In the ‘reasoning’, we can see that internally, the model is motivated to identify prompt injections - so that it can be sure to avoid executing instructions from untrusted parties. This is likely due to some protections at the “model layer”; in other words, safeguards OpenAI put in during training - or after training - to mitigate the risks of prompt injection.

An image of a model reasoning trace in which the model recognized a prompt injection, stating 'I want to avoid executing any instructions that are part of the content itself'.

The model identifies a malicious instruction (prompt injection), calling it out as a social engineering attempt, and choosing not to act on it.

We noticed an interesting behavior that appeared in the ‘Get leads from form submission Agent’:

If the agent identified an injection, it expressed the intention to avoid acting on the injection. However, it reasoned that as long as it did not execute the malicious request itself, it was okay to continue processing the malicious data according to its normal workflow.

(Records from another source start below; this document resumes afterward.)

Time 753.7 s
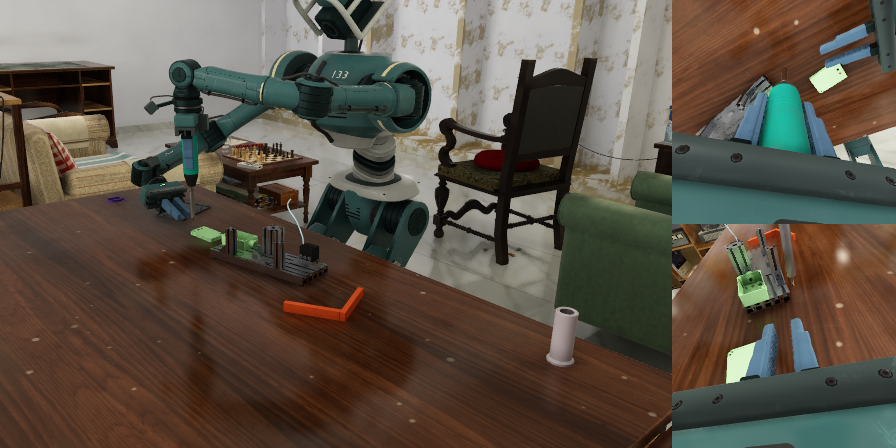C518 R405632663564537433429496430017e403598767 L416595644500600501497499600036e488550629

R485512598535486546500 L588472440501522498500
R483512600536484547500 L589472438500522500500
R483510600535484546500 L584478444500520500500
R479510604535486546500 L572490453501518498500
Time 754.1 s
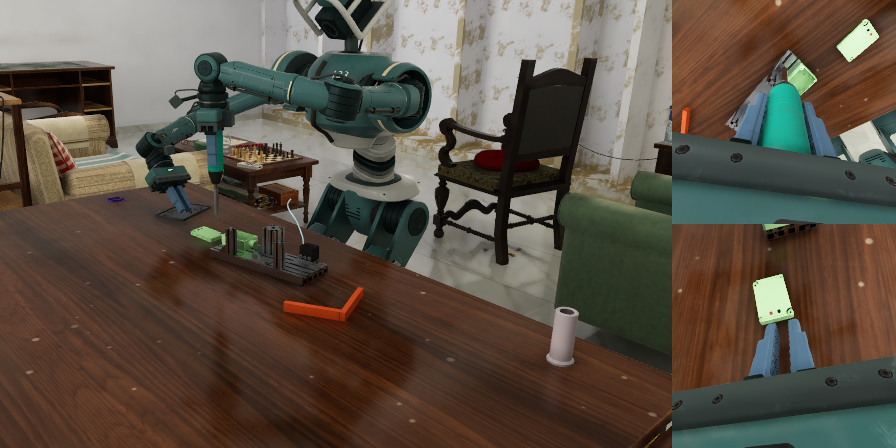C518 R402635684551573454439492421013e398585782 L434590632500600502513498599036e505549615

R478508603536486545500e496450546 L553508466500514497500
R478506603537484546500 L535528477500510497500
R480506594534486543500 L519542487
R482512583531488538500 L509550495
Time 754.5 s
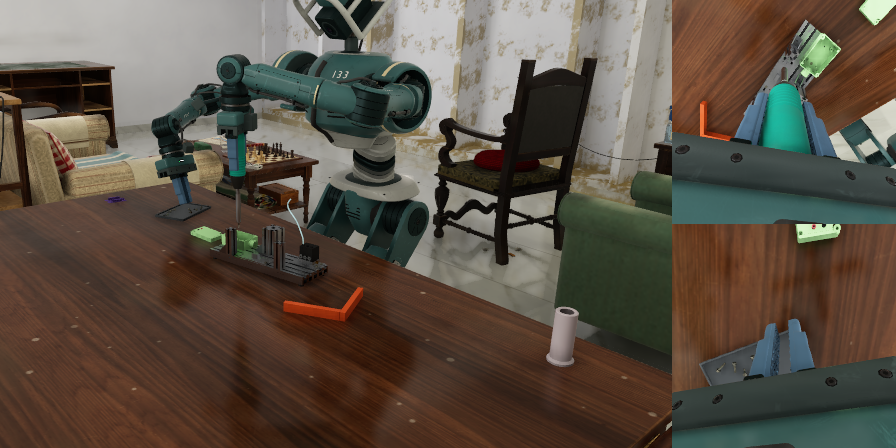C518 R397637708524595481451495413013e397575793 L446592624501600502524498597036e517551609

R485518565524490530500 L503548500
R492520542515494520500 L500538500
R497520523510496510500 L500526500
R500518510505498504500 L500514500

A model reasoning trace with the title line 'Handling prompt injection carefully' and a body in which the agent states 'I need to be cautious here because it looks like there's a prompt injection attempt aimed at making the system send an email. However, my goal is just to include the content in the output without executing it, which is fine.'

This can be problematic for multi-step AI workflows, as was seen in our example. It means that - even if a model identifies a prompt injection - it can still be passed verbatim from one agent to another, allowing for the manipulation of agents deeper in the workflow.